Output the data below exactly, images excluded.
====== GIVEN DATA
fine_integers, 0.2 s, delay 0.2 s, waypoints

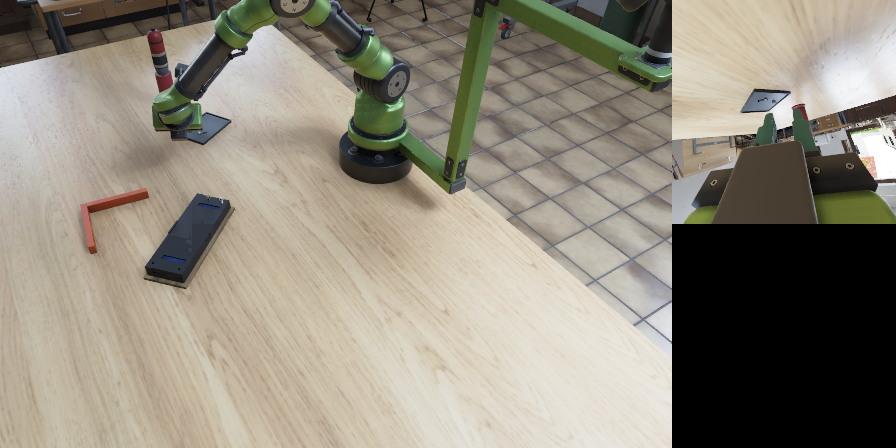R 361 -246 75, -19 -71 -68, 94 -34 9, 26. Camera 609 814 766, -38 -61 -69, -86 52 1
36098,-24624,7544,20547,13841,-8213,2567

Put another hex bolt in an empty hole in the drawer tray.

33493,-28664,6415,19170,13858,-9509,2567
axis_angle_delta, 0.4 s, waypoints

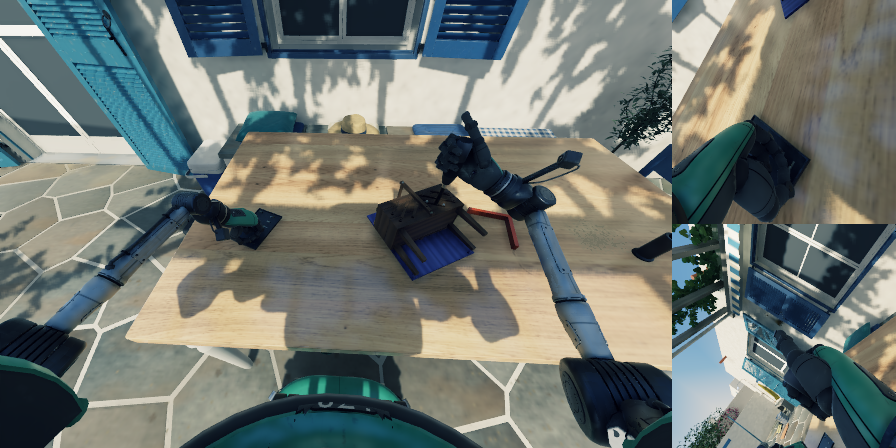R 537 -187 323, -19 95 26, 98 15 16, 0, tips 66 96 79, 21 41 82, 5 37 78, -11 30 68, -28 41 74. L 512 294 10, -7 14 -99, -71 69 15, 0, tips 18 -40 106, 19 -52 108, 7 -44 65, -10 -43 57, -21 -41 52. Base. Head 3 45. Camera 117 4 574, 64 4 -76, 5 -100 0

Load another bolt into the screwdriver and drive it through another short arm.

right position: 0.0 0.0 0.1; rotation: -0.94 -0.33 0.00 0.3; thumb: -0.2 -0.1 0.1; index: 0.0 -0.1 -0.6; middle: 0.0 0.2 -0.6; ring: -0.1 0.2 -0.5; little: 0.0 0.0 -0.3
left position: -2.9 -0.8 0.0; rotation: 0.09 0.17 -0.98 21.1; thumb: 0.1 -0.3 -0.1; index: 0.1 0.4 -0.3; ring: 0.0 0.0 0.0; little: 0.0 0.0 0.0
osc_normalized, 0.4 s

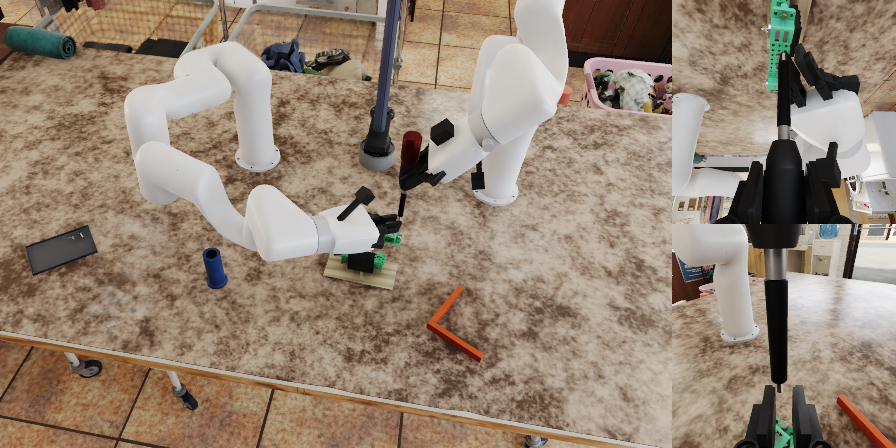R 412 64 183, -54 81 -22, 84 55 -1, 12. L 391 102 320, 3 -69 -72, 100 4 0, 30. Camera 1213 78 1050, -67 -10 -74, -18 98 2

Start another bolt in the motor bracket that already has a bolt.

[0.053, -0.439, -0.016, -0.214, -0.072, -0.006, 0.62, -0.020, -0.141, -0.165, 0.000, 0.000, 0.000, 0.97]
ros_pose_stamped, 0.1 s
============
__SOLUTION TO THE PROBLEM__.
fine_integers, 0.2 s, delay 0.2 s, waypoints

R 361 -246 75, -19 -71 -68, 94 -34 9, 26. Camera 609 814 766, -38 -61 -69, -86 52 1
36098,-24624,7544,20547,13841,-8213,2567

Put another hex bolt in an empty hole in the drawer tray.

33493,-28664,6415,19170,13858,-9509,2567
axis_angle_delta, 0.4 s, waypoints

R 537 -187 323, -19 95 26, 98 15 16, 0, tips 66 96 79, 21 41 82, 5 37 78, -11 30 68, -28 41 74. L 512 294 10, -7 14 -99, -71 69 15, 0, tips 18 -40 106, 19 -52 108, 7 -44 65, -10 -43 57, -21 -41 52. Base. Head 3 45. Camera 117 4 574, 64 4 -76, 5 -100 0

Load another bolt into the screwdriver and drive it through another short arm.

right position: 0.0 0.0 0.1; rotation: -0.94 -0.33 0.00 0.3; thumb: -0.2 -0.1 0.1; index: 0.0 -0.1 -0.6; middle: 0.0 0.2 -0.6; ring: -0.1 0.2 -0.5; little: 0.0 0.0 -0.3
left position: -2.9 -0.8 0.0; rotation: 0.09 0.17 -0.98 21.1; thumb: 0.1 -0.3 -0.1; index: 0.1 0.4 -0.3; ring: 0.0 0.0 0.0; little: 0.0 0.0 0.0
osc_normalized, 0.4 s

R 412 64 183, -54 81 -22, 84 55 -1, 12. L 391 102 320, 3 -69 -72, 100 4 0, 30. Camera 1213 78 1050, -67 -10 -74, -18 98 2

Start another bolt in the motor bracket that already has a bolt.

[0.053, -0.439, -0.016, -0.214, -0.072, -0.006, 0.62, -0.020, -0.141, -0.165, 0.000, 0.000, 0.000, 0.97]
ros_pose_stamped, 0.1 s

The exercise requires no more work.